Auch die Freie Ärzteschaft (FÄ) – seit jeher skeptisch gegenüber der Telematik – hat bereits im Frühjahr vor diesem Problem gewarnt. Denn nach derzeitiger Rechtslage würden im Falle von Datendiebstahl oder Manipulation die Apotheken oder Arztpraxen haften. Der Berufsverband empfiehlt deshalb, „sich unbedingt abzusichern“. Die IT-Firma, die die benötigten Geräte in der Praxis installiert hat, müsse den Ärzten schriftlich bestätigen, dass dabei höchste Sicherheitsstandards erfüllt und alle Datenschutzmaßnahmen genau umgesetzt wurden. Nur so ließen sich „unkalkulierbaren Haftungsrisiken“ bei Datenschutzverletzungen nach der Berufsordnung, dem Straftatbestand des § 203 StGB oder der EU-Datenschutzgrundverordnung (DSGVO) vermeiden. Die Rede ist von Strafen bis zu 50.000 Euro. „Andernfalls ist es ratsam, das Praxisverwaltungssystem vom sogenannten Konnektor wieder zu trennen“, so der Vorsitzende Wieland Dietrich.

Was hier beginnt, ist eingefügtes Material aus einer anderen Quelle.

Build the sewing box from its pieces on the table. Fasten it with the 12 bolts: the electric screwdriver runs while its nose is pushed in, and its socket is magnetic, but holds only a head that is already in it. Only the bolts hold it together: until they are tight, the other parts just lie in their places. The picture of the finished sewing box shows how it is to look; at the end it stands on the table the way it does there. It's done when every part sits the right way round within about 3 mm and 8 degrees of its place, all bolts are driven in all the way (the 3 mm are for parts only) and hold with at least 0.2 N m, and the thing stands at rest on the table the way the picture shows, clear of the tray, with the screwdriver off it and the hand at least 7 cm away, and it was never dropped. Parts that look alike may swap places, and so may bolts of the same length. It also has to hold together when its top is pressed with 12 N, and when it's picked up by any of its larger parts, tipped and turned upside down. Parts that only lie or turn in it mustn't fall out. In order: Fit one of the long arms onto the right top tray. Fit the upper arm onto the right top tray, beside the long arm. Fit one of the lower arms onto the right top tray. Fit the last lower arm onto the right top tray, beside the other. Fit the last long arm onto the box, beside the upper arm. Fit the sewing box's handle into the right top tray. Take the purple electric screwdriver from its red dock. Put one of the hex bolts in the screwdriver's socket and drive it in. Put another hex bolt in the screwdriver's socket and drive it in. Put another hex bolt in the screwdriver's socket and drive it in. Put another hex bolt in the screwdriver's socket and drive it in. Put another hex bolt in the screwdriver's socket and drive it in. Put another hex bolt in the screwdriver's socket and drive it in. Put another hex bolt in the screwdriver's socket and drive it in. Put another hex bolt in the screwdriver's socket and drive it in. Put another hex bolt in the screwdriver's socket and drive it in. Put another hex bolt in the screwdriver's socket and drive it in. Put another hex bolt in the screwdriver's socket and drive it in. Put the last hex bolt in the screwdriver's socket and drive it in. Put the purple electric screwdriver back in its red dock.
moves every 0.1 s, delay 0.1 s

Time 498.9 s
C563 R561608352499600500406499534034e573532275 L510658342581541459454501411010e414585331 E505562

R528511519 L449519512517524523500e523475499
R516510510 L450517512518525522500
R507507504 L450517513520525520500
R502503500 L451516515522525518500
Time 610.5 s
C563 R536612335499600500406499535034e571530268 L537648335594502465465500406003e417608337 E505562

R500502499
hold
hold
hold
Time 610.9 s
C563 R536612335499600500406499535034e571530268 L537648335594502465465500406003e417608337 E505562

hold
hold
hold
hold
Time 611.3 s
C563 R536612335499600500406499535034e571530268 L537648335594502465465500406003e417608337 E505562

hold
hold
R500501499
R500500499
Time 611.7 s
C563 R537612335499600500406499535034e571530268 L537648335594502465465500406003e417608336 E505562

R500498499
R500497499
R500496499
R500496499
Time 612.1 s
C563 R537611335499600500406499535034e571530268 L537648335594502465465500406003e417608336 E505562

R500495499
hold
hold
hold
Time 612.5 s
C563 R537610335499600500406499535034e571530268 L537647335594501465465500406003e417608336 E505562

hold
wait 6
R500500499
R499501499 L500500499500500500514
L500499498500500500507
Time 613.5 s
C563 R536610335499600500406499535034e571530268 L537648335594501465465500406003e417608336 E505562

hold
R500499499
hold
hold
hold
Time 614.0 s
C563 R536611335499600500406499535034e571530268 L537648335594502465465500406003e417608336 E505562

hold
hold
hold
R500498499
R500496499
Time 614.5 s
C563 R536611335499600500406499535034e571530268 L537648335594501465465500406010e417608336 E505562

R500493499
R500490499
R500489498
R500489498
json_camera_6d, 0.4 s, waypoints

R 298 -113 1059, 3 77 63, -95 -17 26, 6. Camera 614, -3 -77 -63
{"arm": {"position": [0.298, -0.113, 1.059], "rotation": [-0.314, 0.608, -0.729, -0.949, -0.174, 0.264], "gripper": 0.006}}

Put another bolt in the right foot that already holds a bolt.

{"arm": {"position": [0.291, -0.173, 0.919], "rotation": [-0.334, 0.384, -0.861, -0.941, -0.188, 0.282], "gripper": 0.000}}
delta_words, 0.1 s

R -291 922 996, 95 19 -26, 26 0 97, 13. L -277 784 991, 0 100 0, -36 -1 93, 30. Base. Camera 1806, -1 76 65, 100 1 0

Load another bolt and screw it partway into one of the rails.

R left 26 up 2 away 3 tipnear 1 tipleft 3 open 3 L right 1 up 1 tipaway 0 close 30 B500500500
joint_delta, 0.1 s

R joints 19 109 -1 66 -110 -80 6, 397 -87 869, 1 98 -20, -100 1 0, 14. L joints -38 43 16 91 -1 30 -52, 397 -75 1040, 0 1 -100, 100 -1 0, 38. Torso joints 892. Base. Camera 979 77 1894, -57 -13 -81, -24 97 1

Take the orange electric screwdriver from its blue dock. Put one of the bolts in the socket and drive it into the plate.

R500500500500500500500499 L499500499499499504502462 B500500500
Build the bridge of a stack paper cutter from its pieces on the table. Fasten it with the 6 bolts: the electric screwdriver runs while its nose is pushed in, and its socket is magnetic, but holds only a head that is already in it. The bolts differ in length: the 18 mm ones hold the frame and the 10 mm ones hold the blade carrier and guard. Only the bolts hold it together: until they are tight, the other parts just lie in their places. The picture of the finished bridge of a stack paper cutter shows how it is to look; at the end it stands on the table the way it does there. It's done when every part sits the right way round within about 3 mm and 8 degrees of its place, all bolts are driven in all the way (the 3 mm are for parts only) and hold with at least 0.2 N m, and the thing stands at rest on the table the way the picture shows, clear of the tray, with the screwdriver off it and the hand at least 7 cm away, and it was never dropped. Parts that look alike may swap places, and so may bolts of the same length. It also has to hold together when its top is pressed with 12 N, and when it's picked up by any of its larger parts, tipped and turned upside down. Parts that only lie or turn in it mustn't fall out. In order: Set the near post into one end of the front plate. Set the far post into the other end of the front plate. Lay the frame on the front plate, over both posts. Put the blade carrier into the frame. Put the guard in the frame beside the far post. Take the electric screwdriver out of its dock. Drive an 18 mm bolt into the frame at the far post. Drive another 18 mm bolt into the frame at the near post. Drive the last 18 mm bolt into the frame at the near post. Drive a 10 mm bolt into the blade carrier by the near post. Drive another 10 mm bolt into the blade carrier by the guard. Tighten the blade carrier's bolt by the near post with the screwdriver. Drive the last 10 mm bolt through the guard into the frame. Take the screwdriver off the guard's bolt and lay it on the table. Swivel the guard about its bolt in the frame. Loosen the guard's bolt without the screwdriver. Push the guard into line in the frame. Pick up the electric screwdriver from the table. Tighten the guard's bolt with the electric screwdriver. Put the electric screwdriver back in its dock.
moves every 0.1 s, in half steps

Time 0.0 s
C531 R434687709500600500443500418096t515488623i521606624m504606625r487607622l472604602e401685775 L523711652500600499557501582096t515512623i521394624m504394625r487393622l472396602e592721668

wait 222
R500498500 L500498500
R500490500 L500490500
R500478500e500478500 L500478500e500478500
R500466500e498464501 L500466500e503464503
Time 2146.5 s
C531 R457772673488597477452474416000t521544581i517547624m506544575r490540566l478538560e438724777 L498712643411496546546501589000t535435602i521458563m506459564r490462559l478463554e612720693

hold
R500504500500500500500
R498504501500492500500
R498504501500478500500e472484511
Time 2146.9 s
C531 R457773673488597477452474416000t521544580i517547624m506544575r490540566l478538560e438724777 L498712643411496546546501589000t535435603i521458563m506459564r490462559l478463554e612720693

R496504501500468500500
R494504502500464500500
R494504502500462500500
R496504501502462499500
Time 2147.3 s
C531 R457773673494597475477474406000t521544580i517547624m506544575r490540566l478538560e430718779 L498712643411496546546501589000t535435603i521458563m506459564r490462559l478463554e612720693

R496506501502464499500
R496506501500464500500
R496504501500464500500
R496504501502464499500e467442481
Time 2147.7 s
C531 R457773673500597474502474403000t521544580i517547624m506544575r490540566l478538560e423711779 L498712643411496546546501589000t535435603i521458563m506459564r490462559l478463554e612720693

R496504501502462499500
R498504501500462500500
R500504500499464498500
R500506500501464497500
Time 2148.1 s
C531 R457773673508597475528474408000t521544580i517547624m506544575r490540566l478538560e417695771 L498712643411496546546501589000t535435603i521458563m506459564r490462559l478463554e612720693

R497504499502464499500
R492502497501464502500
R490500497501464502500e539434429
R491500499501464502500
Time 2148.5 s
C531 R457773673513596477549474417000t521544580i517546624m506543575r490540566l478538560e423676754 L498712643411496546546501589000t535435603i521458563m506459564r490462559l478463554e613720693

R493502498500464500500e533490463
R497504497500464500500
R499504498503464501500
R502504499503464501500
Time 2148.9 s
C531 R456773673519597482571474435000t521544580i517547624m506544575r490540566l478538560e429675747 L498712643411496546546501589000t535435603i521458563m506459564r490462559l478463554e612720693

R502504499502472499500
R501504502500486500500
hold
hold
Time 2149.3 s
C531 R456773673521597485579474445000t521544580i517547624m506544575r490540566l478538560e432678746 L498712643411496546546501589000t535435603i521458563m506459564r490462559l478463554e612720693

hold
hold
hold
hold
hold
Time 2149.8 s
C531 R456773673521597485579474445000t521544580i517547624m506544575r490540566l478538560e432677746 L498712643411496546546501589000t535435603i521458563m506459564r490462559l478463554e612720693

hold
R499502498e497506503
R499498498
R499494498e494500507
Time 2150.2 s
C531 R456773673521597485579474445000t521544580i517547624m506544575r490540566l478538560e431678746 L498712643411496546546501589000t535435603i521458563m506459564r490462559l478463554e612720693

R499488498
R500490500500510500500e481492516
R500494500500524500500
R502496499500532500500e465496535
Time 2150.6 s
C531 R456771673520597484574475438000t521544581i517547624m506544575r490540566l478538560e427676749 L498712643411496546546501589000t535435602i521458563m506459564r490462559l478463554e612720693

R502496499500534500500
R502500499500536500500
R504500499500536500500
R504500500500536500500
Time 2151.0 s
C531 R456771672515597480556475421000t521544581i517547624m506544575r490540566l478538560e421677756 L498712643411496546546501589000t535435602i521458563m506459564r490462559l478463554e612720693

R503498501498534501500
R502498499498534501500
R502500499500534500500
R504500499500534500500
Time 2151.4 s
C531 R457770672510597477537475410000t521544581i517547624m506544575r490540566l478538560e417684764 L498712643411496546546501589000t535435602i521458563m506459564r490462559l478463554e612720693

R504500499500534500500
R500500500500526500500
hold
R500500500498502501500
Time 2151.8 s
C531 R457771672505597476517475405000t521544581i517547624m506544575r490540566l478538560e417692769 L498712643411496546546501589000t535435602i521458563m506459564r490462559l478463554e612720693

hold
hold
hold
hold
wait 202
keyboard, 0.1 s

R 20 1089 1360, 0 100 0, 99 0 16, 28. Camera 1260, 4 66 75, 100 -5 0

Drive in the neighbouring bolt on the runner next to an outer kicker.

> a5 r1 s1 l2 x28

Die FDP-Fraktion scheint die Sorgen der FÄ zu teilen. „Dies bedeutet eine erhebliche Gefährdung aller Rechner und Komponenten im Praxisnetzwerk“, heißt es in der Anfrage unter Federführung von Dr. Wieland Schinnenburg. Es sei „unbefriedigend“, dass den Lieferproblemen der Komponenten nun auch noch deren Installation Probleme bereitet. „Eine Installation von Sicherheitskomponenten, die neue Sicherheitslücken in Praxisnetzwerken aufreißen kann, dürfte nicht zu einem verstärkten Vertrauen der Ärzte, Psychotherapeuten und weiteren angeschlossenen Praxen und Einrichtungen in die Telematikinfrastruktur führen.“
Da von der Gematik anscheinend keine weiteren Informationen vorliegen, wollen die Liberalen nun von der Bundesregierung wissen, wie weit verbreitet die Probleme nach deren Kenntnisstand sind, wie sie sie bewertet und was sie unternehmen will, um sie zu beheben. Auch über die genaue Art der Sicherheitsmängel will die FDP Auskunft. Im selben Atemzug will die Fraktion dann Informationen zum allgemeinen Stand des Anschlusses an die Telematik: Wie viele Standorte sind bereits angeschlossen? Wie viele können bis zum Stichtag am 1. Juli angeschlossen werden, wie viele nicht und warum? Sind alle Hardwarekomponenten verfügbar und lieferbar und wenn nicht, warum? Bei geplanten Honorarkürzungen nach § 215 Absatz 2b Sozialgesetzbuch (SGB V) bei den Ärzten will die FDP Auskunft zu Umfang und Verwendung der frei werdenden Mittel.